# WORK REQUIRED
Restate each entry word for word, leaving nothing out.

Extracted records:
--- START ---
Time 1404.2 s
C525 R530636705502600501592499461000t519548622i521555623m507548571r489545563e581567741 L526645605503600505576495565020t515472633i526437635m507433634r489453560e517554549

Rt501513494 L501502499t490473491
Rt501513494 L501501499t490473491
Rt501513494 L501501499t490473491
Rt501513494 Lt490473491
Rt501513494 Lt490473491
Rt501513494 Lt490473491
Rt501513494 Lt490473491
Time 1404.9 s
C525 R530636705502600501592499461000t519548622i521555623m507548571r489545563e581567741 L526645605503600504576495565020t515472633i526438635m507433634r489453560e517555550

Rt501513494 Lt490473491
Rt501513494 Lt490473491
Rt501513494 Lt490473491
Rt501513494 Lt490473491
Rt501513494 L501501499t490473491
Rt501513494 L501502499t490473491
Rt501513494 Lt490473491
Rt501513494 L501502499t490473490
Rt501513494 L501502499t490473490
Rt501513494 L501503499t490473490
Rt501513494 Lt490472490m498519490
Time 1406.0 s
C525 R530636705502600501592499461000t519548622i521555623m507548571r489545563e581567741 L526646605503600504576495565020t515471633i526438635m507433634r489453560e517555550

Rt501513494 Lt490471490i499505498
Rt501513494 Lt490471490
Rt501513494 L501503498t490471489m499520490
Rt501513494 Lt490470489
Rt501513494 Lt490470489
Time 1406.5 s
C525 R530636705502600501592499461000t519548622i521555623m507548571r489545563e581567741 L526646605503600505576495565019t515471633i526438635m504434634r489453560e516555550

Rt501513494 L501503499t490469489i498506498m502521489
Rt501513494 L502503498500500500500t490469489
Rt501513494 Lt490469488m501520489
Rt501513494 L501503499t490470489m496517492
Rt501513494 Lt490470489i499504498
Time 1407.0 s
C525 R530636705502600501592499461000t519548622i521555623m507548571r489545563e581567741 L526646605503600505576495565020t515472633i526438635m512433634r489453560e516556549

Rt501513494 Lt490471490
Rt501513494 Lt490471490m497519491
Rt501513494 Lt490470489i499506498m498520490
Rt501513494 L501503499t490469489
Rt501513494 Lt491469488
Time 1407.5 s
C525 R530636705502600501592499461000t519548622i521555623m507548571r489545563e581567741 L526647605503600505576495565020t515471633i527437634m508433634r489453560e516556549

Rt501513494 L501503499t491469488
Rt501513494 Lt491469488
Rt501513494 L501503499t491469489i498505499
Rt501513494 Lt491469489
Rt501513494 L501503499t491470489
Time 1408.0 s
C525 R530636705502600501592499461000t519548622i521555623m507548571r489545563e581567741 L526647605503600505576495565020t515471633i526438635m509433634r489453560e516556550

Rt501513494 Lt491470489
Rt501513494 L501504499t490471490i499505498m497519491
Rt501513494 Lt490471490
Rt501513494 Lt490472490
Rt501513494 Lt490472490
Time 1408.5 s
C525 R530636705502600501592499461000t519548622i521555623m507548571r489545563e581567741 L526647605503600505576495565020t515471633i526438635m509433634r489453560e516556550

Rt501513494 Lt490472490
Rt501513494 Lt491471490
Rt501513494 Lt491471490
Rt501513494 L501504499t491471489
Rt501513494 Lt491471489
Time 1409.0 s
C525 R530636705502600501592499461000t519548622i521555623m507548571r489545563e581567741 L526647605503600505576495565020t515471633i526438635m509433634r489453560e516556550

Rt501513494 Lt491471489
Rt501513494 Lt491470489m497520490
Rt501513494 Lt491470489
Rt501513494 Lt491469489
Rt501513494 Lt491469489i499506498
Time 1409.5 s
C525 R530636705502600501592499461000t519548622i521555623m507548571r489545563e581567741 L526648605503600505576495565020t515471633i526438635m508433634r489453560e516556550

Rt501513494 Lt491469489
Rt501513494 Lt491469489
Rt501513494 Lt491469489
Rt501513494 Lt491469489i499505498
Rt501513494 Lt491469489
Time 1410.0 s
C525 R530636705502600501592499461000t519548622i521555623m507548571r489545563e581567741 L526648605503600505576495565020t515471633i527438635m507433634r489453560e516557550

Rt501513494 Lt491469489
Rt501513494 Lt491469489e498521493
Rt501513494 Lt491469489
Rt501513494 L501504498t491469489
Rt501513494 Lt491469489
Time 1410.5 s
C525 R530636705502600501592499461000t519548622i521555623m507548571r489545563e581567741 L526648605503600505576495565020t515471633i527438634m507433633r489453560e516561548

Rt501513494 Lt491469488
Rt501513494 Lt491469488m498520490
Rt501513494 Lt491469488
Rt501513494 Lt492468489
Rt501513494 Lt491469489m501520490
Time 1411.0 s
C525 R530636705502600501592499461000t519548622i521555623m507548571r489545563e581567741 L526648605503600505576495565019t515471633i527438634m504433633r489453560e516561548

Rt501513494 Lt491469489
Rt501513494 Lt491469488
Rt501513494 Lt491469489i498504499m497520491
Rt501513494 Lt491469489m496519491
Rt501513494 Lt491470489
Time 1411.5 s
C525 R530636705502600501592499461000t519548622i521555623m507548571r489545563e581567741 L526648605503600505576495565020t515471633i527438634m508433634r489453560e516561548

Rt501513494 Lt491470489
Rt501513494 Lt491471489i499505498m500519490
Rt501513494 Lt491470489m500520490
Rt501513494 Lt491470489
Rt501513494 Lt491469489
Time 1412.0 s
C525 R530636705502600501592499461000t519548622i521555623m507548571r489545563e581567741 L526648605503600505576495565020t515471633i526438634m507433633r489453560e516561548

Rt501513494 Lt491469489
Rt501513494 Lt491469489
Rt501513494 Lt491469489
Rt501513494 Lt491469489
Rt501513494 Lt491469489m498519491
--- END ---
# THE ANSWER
Time 1404.2 s
C525 R530636705502600501592499461000t519548622i521555623m507548571r489545563e581567741 L526645605503600505576495565020t515472633i526437635m507433634r489453560e517554549

Rt501513494 L501502499t490473491
Rt501513494 L501501499t490473491
Rt501513494 L501501499t490473491
Rt501513494 Lt490473491
Rt501513494 Lt490473491
Rt501513494 Lt490473491
Rt501513494 Lt490473491
Time 1404.9 s
C525 R530636705502600501592499461000t519548622i521555623m507548571r489545563e581567741 L526645605503600504576495565020t515472633i526438635m507433634r489453560e517555550

Rt501513494 Lt490473491
Rt501513494 Lt490473491
Rt501513494 Lt490473491
Rt501513494 Lt490473491
Rt501513494 L501501499t490473491
Rt501513494 L501502499t490473491
Rt501513494 Lt490473491
Rt501513494 L501502499t490473490
Rt501513494 L501502499t490473490
Rt501513494 L501503499t490473490
Rt501513494 Lt490472490m498519490
Time 1406.0 s
C525 R530636705502600501592499461000t519548622i521555623m507548571r489545563e581567741 L526646605503600504576495565020t515471633i526438635m507433634r489453560e517555550

Rt501513494 Lt490471490i499505498
Rt501513494 Lt490471490
Rt501513494 L501503498t490471489m499520490
Rt501513494 Lt490470489
Rt501513494 Lt490470489
Time 1406.5 s
C525 R530636705502600501592499461000t519548622i521555623m507548571r489545563e581567741 L526646605503600505576495565019t515471633i526438635m504434634r489453560e516555550

Rt501513494 L501503499t490469489i498506498m502521489
Rt501513494 L502503498500500500500t490469489
Rt501513494 Lt490469488m501520489
Rt501513494 L501503499t490470489m496517492
Rt501513494 Lt490470489i499504498
Time 1407.0 s
C525 R530636705502600501592499461000t519548622i521555623m507548571r489545563e581567741 L526646605503600505576495565020t515472633i526438635m512433634r489453560e516556549

Rt501513494 Lt490471490
Rt501513494 Lt490471490m497519491
Rt501513494 Lt490470489i499506498m498520490
Rt501513494 L501503499t490469489
Rt501513494 Lt491469488
Time 1407.5 s
C525 R530636705502600501592499461000t519548622i521555623m507548571r489545563e581567741 L526647605503600505576495565020t515471633i527437634m508433634r489453560e516556549

Rt501513494 L501503499t491469488
Rt501513494 Lt491469488
Rt501513494 L501503499t491469489i498505499
Rt501513494 Lt491469489
Rt501513494 L501503499t491470489
Time 1408.0 s
C525 R530636705502600501592499461000t519548622i521555623m507548571r489545563e581567741 L526647605503600505576495565020t515471633i526438635m509433634r489453560e516556550

Rt501513494 Lt491470489
Rt501513494 L501504499t490471490i499505498m497519491
Rt501513494 Lt490471490
Rt501513494 Lt490472490
Rt501513494 Lt490472490
Time 1408.5 s
C525 R530636705502600501592499461000t519548622i521555623m507548571r489545563e581567741 L526647605503600505576495565020t515471633i526438635m509433634r489453560e516556550

Rt501513494 Lt490472490
Rt501513494 Lt491471490
Rt501513494 Lt491471490
Rt501513494 L501504499t491471489
Rt501513494 Lt491471489
Time 1409.0 s
C525 R530636705502600501592499461000t519548622i521555623m507548571r489545563e581567741 L526647605503600505576495565020t515471633i526438635m509433634r489453560e516556550

Rt501513494 Lt491471489
Rt501513494 Lt491470489m497520490
Rt501513494 Lt491470489
Rt501513494 Lt491469489
Rt501513494 Lt491469489i499506498
Time 1409.5 s
C525 R530636705502600501592499461000t519548622i521555623m507548571r489545563e581567741 L526648605503600505576495565020t515471633i526438635m508433634r489453560e516556550

Rt501513494 Lt491469489
Rt501513494 Lt491469489
Rt501513494 Lt491469489
Rt501513494 Lt491469489i499505498
Rt501513494 Lt491469489
Time 1410.0 s
C525 R530636705502600501592499461000t519548622i521555623m507548571r489545563e581567741 L526648605503600505576495565020t515471633i527438635m507433634r489453560e516557550

Rt501513494 Lt491469489
Rt501513494 Lt491469489e498521493
Rt501513494 Lt491469489
Rt501513494 L501504498t491469489
Rt501513494 Lt491469489
Time 1410.5 s
C525 R530636705502600501592499461000t519548622i521555623m507548571r489545563e581567741 L526648605503600505576495565020t515471633i527438634m507433633r489453560e516561548

Rt501513494 Lt491469488
Rt501513494 Lt491469488m498520490
Rt501513494 Lt491469488
Rt501513494 Lt492468489
Rt501513494 Lt491469489m501520490
Time 1411.0 s
C525 R530636705502600501592499461000t519548622i521555623m507548571r489545563e581567741 L526648605503600505576495565019t515471633i527438634m504433633r489453560e516561548

Rt501513494 Lt491469489
Rt501513494 Lt491469488
Rt501513494 Lt491469489i498504499m497520491
Rt501513494 Lt491469489m496519491
Rt501513494 Lt491470489
Time 1411.5 s
C525 R530636705502600501592499461000t519548622i521555623m507548571r489545563e581567741 L526648605503600505576495565020t515471633i527438634m508433634r489453560e516561548

Rt501513494 Lt491470489
Rt501513494 Lt491471489i499505498m500519490
Rt501513494 Lt491470489m500520490
Rt501513494 Lt491470489
Rt501513494 Lt491469489
Time 1412.0 s
C525 R530636705502600501592499461000t519548622i521555623m507548571r489545563e581567741 L526648605503600505576495565020t515471633i526438634m507433633r489453560e516561548

Rt501513494 Lt491469489
Rt501513494 Lt491469489
Rt501513494 Lt491469489
Rt501513494 Lt491469489
Rt501513494 Lt491469489m498519491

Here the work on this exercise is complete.